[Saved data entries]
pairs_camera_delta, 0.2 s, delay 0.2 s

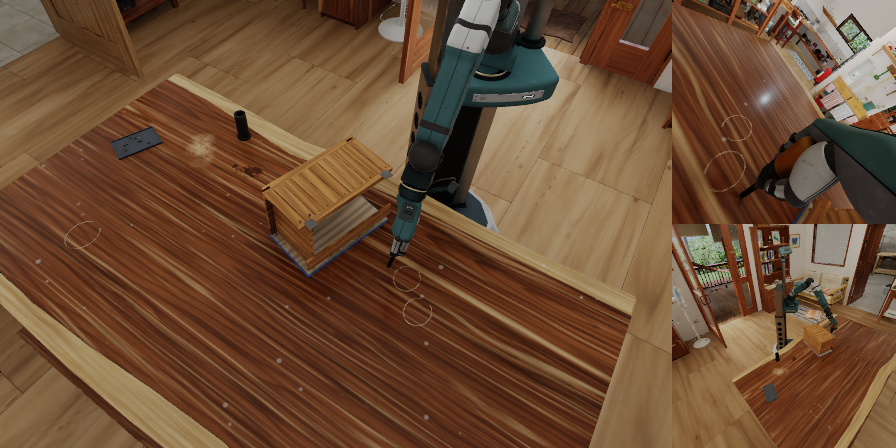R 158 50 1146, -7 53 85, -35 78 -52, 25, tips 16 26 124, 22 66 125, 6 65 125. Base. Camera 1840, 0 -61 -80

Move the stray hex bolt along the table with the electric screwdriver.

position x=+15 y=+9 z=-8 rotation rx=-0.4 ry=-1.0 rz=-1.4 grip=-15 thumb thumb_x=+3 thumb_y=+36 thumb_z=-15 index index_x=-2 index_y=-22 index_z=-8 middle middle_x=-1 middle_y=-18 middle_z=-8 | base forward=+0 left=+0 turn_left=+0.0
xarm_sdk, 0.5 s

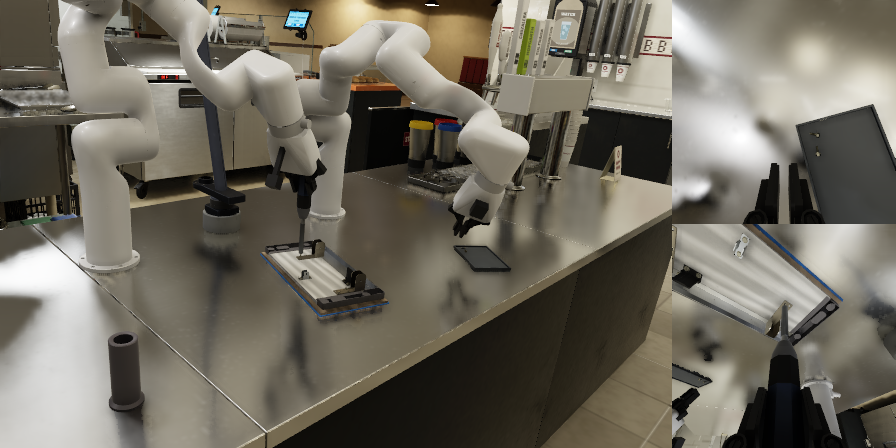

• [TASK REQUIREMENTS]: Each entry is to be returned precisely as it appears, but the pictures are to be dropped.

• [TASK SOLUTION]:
pairs_camera_delta, 0.2 s, delay 0.2 s

R 158 50 1146, -7 53 85, -35 78 -52, 25, tips 16 26 124, 22 66 125, 6 65 125. Base. Camera 1840, 0 -61 -80

Move the stray hex bolt along the table with the electric screwdriver.

position x=+15 y=+9 z=-8 rotation rx=-0.4 ry=-1.0 rz=-1.4 grip=-15 thumb thumb_x=+3 thumb_y=+36 thumb_z=-15 index index_x=-2 index_y=-22 index_z=-8 middle middle_x=-1 middle_y=-18 middle_z=-8 | base forward=+0 left=+0 turn_left=+0.0
xarm_sdk, 0.5 s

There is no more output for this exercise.